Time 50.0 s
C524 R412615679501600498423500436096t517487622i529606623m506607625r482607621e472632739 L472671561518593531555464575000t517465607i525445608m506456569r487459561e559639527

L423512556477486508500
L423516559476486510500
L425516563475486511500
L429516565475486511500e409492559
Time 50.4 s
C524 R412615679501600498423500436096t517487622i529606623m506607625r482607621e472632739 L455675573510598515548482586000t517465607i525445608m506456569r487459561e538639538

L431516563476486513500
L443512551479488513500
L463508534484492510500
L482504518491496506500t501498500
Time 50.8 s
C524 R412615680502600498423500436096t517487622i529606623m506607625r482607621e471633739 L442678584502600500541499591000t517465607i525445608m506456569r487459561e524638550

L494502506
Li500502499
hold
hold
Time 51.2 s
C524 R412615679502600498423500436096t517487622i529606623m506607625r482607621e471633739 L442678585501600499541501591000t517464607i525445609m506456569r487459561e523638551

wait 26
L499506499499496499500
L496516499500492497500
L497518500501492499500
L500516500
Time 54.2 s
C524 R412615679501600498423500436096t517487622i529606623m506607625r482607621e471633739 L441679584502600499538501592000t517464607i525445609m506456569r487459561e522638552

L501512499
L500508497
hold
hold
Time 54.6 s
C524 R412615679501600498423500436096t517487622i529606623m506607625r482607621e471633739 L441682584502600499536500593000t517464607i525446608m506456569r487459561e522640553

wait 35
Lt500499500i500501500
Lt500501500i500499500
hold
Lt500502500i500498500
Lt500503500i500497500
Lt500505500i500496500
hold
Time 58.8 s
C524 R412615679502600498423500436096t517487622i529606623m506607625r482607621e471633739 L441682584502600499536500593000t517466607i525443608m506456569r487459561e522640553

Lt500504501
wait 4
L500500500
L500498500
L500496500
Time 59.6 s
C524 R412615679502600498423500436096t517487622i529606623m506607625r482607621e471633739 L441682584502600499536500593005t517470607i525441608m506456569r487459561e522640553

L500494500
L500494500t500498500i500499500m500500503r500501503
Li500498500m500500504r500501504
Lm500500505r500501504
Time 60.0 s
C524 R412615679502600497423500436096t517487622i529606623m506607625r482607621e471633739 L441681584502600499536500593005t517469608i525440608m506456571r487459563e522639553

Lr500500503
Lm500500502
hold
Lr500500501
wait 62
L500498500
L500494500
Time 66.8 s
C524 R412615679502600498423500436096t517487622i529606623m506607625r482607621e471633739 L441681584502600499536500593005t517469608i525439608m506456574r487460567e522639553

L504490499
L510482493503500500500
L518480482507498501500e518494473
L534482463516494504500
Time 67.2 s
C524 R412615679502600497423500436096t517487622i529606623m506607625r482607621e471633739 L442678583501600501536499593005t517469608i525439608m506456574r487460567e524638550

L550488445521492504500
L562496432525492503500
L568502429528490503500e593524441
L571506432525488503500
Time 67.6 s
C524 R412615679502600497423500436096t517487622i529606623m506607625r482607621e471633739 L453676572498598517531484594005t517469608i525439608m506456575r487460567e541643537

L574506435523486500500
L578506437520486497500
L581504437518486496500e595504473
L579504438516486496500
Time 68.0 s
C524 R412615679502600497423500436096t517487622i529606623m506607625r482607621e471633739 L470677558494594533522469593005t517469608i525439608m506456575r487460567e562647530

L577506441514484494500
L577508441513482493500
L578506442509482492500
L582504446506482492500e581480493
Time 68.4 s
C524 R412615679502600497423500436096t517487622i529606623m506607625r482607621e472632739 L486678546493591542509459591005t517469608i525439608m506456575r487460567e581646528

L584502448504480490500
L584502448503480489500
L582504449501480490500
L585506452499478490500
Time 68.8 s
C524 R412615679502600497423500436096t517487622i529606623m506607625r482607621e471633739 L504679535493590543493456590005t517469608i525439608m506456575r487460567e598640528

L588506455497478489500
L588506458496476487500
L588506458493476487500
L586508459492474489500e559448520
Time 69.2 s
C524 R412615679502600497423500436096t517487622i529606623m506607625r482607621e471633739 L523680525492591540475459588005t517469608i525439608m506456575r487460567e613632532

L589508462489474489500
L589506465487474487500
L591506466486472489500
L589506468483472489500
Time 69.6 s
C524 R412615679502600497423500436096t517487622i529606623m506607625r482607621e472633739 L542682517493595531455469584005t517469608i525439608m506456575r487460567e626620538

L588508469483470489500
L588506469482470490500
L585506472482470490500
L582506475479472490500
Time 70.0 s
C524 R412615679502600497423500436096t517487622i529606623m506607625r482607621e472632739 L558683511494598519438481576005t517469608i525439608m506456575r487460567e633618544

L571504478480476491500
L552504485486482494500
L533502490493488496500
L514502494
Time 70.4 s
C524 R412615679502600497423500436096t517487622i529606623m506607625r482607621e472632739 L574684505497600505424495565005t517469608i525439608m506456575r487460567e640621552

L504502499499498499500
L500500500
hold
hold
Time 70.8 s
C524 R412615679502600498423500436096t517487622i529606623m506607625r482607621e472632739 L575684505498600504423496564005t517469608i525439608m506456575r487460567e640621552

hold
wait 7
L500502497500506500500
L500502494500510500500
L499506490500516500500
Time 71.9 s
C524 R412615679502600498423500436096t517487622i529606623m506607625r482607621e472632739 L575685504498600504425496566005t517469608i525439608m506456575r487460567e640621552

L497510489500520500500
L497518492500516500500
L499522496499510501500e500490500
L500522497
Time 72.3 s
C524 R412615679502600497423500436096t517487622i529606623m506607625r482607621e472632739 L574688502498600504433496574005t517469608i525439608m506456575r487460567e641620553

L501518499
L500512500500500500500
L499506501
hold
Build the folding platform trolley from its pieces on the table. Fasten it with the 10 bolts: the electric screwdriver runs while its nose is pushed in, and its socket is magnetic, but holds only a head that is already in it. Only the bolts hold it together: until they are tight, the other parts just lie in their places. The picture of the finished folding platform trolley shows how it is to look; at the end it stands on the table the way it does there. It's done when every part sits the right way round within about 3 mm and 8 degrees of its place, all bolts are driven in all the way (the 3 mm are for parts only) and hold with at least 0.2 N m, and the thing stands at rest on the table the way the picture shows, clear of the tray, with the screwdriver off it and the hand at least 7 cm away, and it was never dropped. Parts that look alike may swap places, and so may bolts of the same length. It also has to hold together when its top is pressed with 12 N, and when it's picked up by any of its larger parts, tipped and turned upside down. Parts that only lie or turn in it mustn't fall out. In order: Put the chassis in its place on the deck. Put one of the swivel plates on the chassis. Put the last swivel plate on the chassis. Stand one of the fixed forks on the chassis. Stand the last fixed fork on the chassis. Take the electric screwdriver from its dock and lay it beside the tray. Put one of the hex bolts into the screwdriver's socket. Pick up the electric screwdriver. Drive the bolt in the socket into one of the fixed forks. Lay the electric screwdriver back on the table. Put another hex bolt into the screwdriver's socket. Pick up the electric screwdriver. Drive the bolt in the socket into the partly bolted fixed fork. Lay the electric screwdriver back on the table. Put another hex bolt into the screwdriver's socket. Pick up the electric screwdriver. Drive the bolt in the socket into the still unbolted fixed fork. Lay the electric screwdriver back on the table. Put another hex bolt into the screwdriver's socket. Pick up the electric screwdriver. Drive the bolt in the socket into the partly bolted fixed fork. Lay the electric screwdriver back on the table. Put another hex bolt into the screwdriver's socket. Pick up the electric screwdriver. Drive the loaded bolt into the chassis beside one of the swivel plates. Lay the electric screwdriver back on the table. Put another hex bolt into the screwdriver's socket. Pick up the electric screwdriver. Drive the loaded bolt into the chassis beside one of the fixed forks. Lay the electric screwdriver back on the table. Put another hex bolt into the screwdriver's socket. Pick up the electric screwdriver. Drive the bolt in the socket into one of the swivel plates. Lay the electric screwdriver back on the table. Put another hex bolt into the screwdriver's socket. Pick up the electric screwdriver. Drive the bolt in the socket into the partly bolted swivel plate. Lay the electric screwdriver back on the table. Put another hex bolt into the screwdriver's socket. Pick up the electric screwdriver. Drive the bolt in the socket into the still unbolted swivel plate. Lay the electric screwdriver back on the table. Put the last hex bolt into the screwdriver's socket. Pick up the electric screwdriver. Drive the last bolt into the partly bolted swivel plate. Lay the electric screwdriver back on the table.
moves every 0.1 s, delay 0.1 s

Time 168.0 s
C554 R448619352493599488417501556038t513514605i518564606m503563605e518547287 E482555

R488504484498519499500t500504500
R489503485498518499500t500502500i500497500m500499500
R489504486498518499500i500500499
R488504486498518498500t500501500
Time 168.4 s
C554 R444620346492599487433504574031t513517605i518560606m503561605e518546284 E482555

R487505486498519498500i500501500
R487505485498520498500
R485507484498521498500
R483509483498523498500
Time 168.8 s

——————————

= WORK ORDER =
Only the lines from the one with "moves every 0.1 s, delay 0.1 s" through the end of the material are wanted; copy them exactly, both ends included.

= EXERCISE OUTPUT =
moves every 0.1 s, delay 0.1 s

Time 168.0 s
C554 R448619352493599488417501556038t513514605i518564606m503563605e518547287 E482555

R488504484498519499500t500504500
R489503485498518499500t500502500i500497500m500499500
R489504486498518499500i500500499
R488504486498518498500t500501500
Time 168.4 s
C554 R444620346492599487433504574031t513517605i518560606m503561605e518546284 E482555

R487505486498519498500i500501500
R487505485498520498500
R485507484498521498500
R483509483498523498500
Time 168.8 s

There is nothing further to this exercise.